„Just als der hochgewachsene
Baron von Lichthofen mit seinem Jaguar den Weg zum Gestüt einschlug,
setzten bei seiner Lieblingsstute Carla die Wehen ein“ ist ein
tadelloser, wenn nicht gar schöner Satz. Leider zählt er abzüglich
der An- und Abführungsstriche 150 Zeichen und ist zu lang, um
über den Kurznachrichtendienst Twitter verschickt zu werden.
Er
ist zehn Zeichen zu lang, und es wäre zu überlegen, ob man nicht
auf „hochgewachsene“ verzichten kann. Aber dann wäre es nicht
mehr derselbe Satz – und auch nicht mehr derselbe Baron.

Jack
Dorsey, der Chef von Twitter, sprach sich kürzlich dafür aus,
die 140-Zeichen-Einschränkung bei Twitter aufzuheben. Ob er
dabei den Satz „Just als der hochgewachsene Baron von Lichthofen
mit seinem Jaguar den Weg zum Gestüt einschlug, setzten bei
seiner Lieblingsstute Carla die Wehen ein“ vor Augen hatte,
ist nicht überliefert. Auf jeden Fall war das Echo auf die Ankündigung
geteilt. Viele Twitter-Nutzer fürchteten, hinterher sei Twitter
nicht mehr Twitter, der Kurznachrichtendienst könne in eine
Identitätskrise geraten.
Ich kann die
Kritiker verstehen, auch wenn ich Twitter nicht häufig nutze.

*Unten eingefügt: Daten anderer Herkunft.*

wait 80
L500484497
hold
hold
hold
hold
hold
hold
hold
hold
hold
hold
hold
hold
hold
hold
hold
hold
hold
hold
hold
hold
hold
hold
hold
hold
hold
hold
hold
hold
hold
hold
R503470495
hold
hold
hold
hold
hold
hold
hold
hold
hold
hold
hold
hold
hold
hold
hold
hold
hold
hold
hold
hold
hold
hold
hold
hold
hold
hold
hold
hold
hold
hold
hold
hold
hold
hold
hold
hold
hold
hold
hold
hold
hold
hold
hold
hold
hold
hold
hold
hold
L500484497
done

Twitter ist für mich eine gute Schule, die zur Kürze mahnt.
Twitter ist, wenn man so will, die gestrenge Gegenspielerin
zur E-Mail, die ja jede Textlänge klaglos schluckt.
Die
Längen bei Twitter sind nicht verhandelbar, man kann die Tweets,
anders als etwa diesen Text, nicht mit einem technischen Kniff
quetschen. Alles, was mehr als 140 Zeichen hat, wird nicht verschickt.

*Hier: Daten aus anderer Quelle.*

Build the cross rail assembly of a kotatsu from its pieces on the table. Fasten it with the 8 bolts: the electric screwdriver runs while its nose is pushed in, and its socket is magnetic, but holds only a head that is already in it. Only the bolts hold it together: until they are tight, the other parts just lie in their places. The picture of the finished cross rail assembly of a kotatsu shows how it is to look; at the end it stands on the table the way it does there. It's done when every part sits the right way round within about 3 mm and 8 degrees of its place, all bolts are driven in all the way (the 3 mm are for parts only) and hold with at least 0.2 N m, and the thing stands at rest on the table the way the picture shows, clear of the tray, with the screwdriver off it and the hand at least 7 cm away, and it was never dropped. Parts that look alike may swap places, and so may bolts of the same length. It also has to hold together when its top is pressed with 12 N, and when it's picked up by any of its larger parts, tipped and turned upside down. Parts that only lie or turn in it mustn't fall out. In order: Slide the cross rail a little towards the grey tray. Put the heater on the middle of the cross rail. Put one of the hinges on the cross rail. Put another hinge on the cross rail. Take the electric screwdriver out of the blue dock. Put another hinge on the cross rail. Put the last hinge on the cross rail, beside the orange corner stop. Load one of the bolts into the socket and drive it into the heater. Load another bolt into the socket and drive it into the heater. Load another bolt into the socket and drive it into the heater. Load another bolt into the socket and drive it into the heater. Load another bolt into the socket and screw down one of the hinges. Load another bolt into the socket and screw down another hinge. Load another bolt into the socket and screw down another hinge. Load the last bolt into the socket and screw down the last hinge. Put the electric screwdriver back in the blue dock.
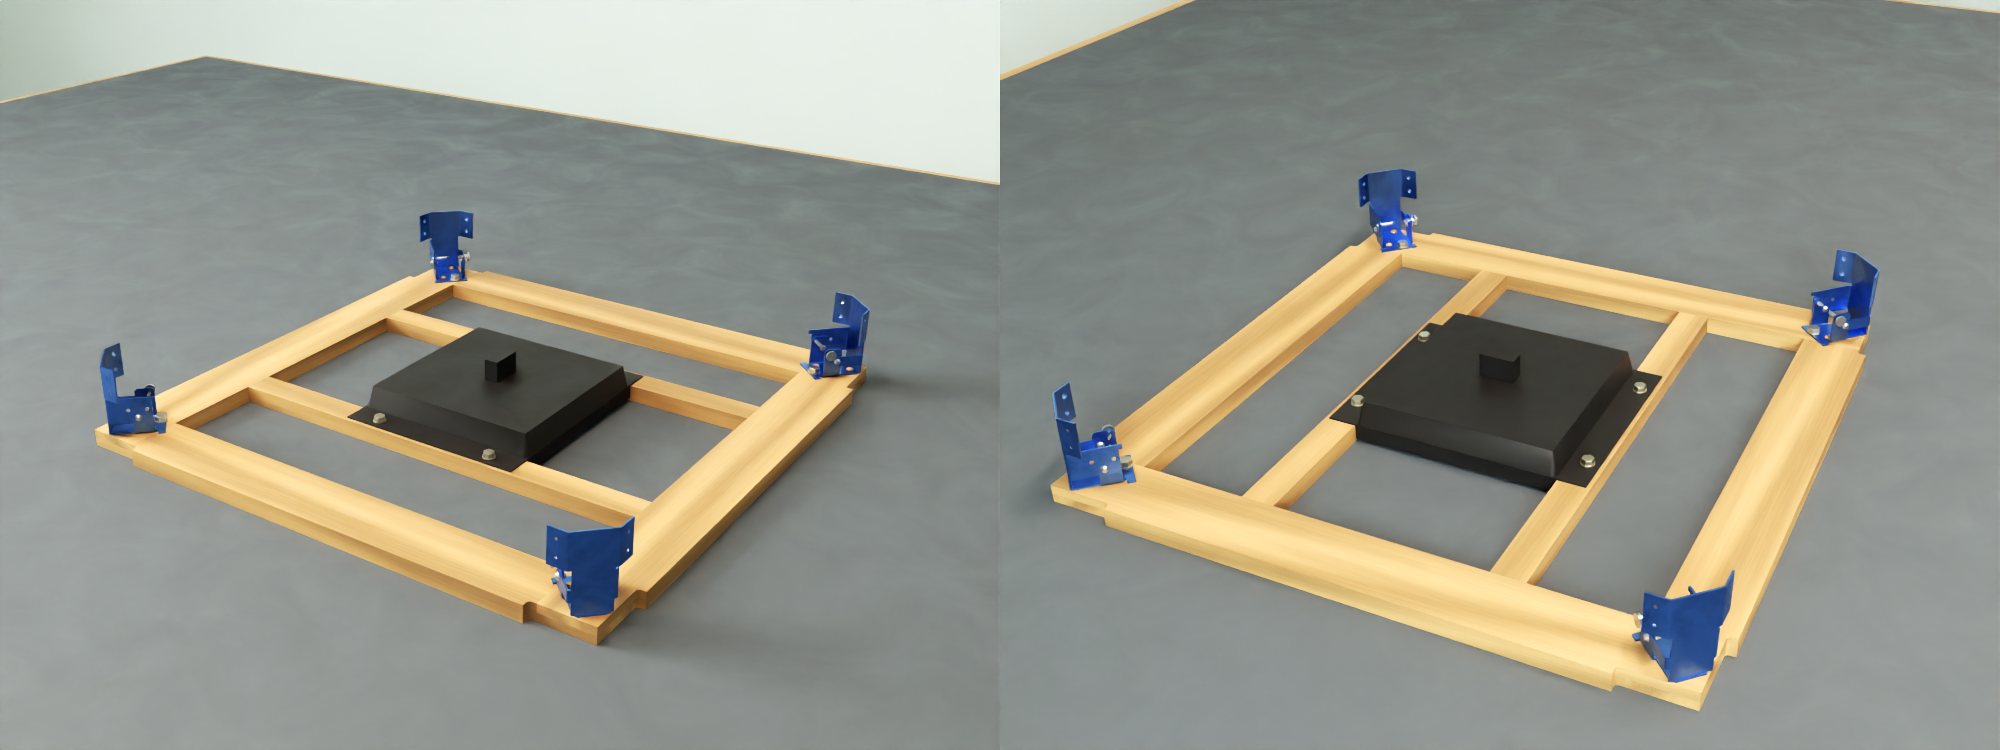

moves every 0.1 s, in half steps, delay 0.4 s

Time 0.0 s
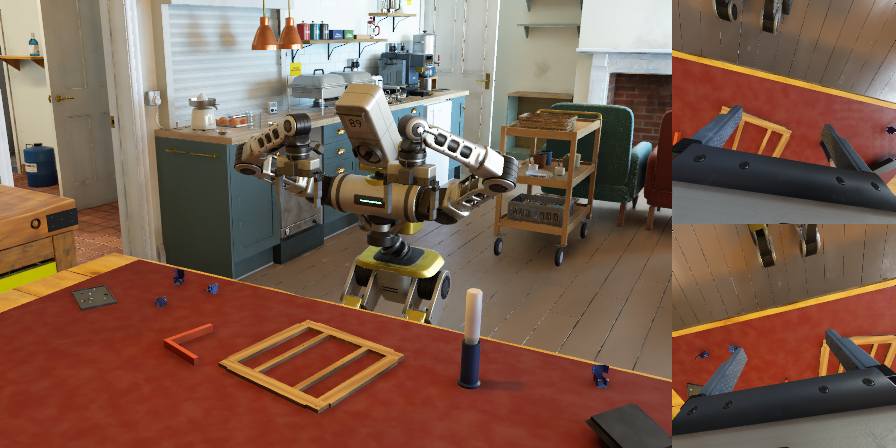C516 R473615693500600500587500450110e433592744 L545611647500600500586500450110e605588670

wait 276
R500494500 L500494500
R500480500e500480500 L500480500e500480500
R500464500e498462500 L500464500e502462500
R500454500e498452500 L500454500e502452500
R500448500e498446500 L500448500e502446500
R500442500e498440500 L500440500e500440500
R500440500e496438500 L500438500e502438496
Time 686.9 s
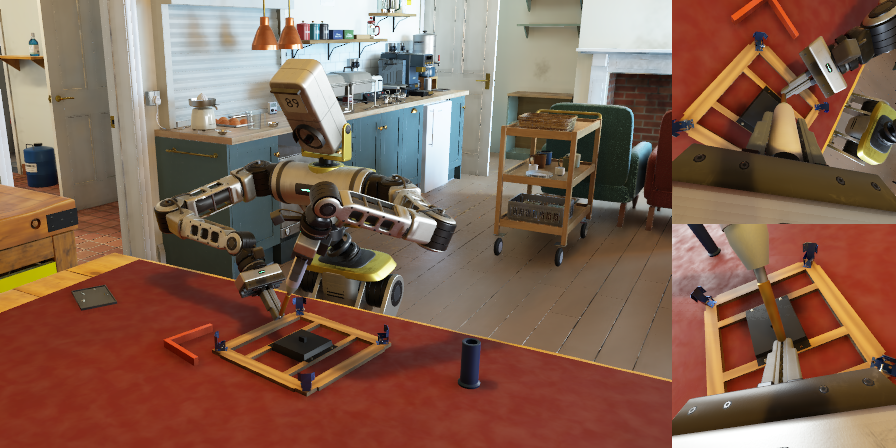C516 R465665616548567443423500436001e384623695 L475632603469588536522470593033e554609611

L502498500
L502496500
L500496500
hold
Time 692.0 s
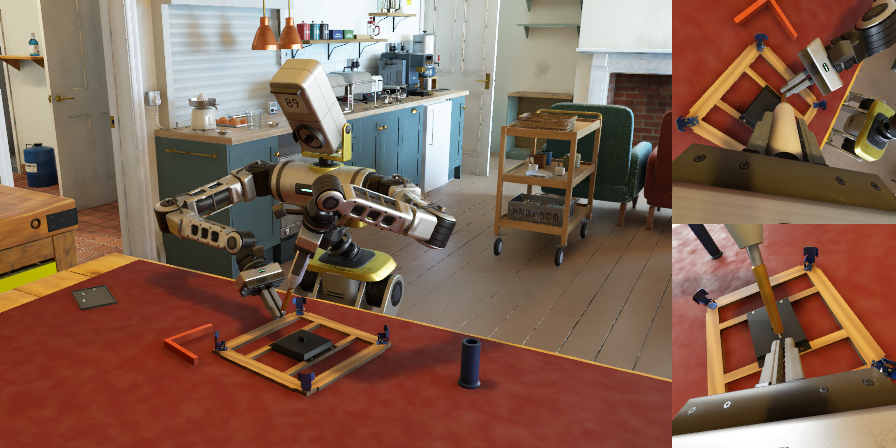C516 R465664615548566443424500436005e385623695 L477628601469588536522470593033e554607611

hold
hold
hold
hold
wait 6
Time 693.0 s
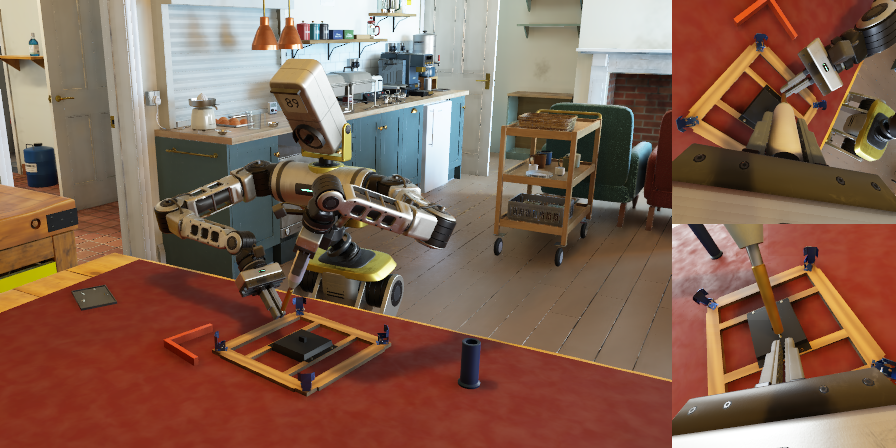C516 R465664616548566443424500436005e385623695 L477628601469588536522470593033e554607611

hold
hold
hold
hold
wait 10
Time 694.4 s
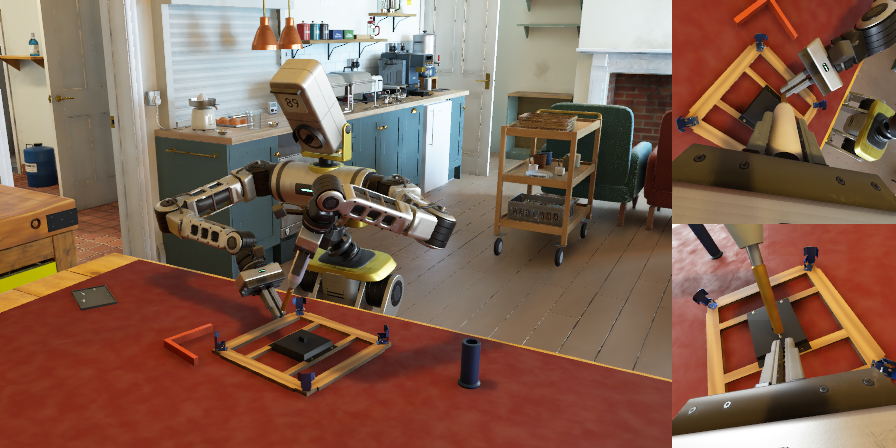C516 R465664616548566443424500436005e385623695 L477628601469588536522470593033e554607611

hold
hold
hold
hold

Basta! Weder die Bibel noch das „Kommunistische Manifest“ hätten
via Twitter verbreitet werden können (allerdings ein Link, der
zu den Werken führt).
Die Würze von
Twitter liegt in der Kürze. „Jesus kritisiert Gott“; „Marx und
Engels wenden sich vom Kommunismus ab.“ Das sind Sätze, gegen
die kommst du mit „Just als der hochgewachsene Baron von Lichthofen
mit seinem Jaguar den Weg zum Gestüt einschlug, setzten bei
seiner Lieblingsstute Carla die Wehen ein“ einfach nicht an.